While energy bills may go down 8 percent after 2030 because of energy efficiency measures like EPA predicts, that’s only after a “4 to 7 percent increase in retail electricity prices, on average, across the contiguous U.S. in 2020,” according to the agency’s own proposal.

The EPA also says its rule would cause “a 16 to 22 percent reduction in coal-fired electricity generation” and cause “electric power sector delivered natural gas prices will increase by about 8 to 12 percent in 2020.” The agency adds that electric bills would fall 8 percent after 2030 because energy efficiency measures would reduce overall demand for power, meaning people would be using less energy.
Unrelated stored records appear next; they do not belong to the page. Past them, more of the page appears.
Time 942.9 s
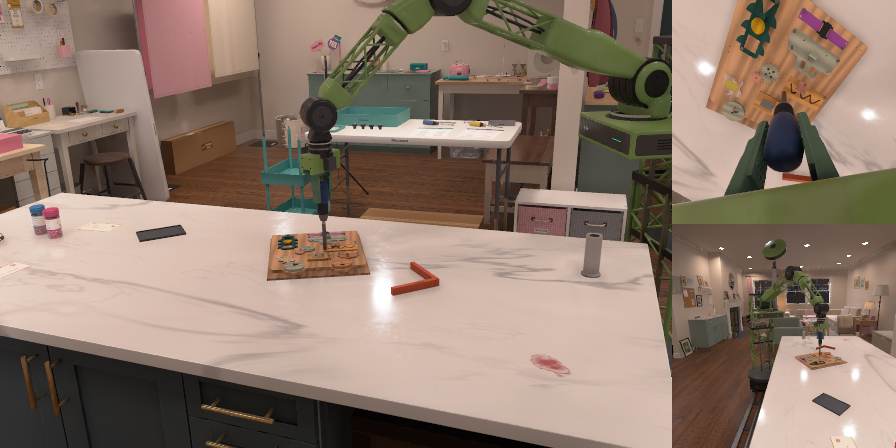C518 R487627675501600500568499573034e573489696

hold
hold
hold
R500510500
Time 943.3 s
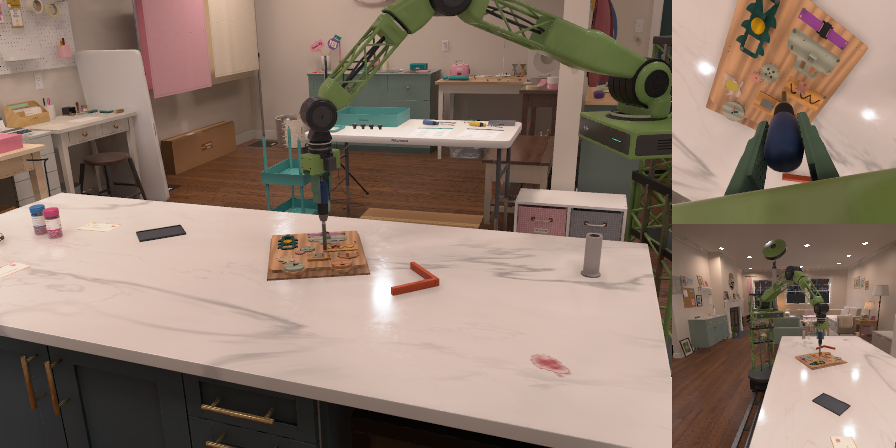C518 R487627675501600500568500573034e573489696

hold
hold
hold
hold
But Republicans were skeptical of the EPA’s claim that electricity bills will fall after 2030, pointing to the fact that government data shows electricity rates going up through 2014 and 2015. Government data also projects annual electricity rates in 2016 to be the highest levels ever — in terms of nominal pricing.
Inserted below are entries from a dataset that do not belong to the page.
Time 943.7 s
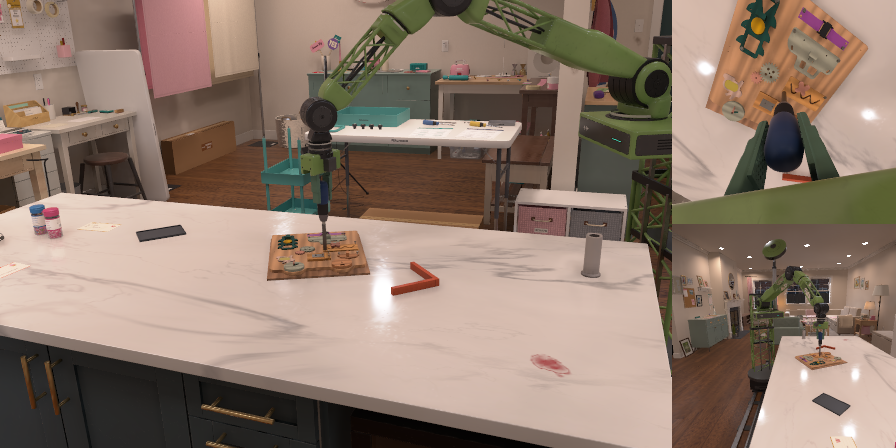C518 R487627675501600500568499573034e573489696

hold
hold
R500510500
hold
Lawmakers also pressed McCabe on whether or not the EPA’s CO2 plan would allow states to adjust emissions reductions if electricity rates rise too high. States won’t be able to do that, which Republicans criticized the agency for.
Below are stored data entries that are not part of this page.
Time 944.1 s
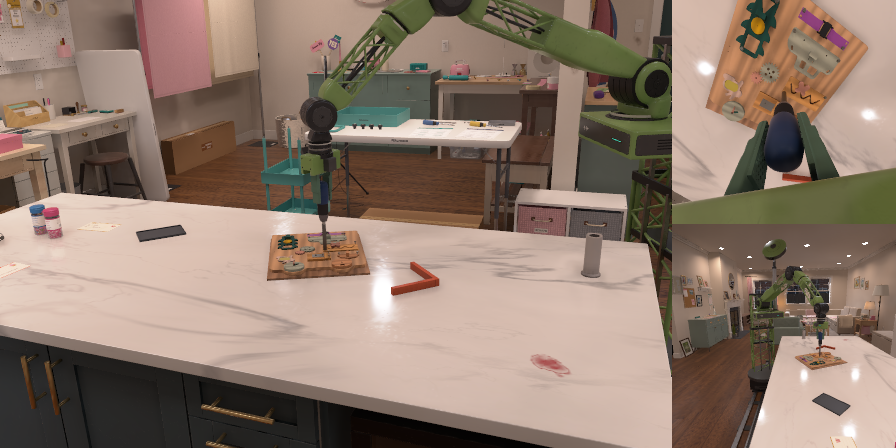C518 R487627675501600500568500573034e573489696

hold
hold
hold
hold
Despite criticisms, McCabe said the CO2 regulations would “give states flexibility” to “protect lower income ratepayers” from increases in electricity prices in the coming years. Overall, the EPA estimates the rule would cost between $5.5 billion and $7.5 billion in 2020 and $7.3 billion and $8.8 billion in 2030.

But utilities say the EPA is underestimating the costs of reducing carbon dioxide emissions. PJM Interconnection, the country’s largest power grid operator, reported EPA’s regulations would retire 49 gigawatts of power in the worst-case scenario — enough to power 50 million homes.

Another analysis by the National Economic Research Associates, done on behalf of the coal industry, found that EPA’s CO2 regulation would raise electricity prices in the 31 states by 12 percent from 2017 to 2031.

NERA’s report also estimated that coal-fired “unit retirements would increase by about 45 gigawatts… Coal-fired generation would decline by about 29% on average” from 2017 to 2031.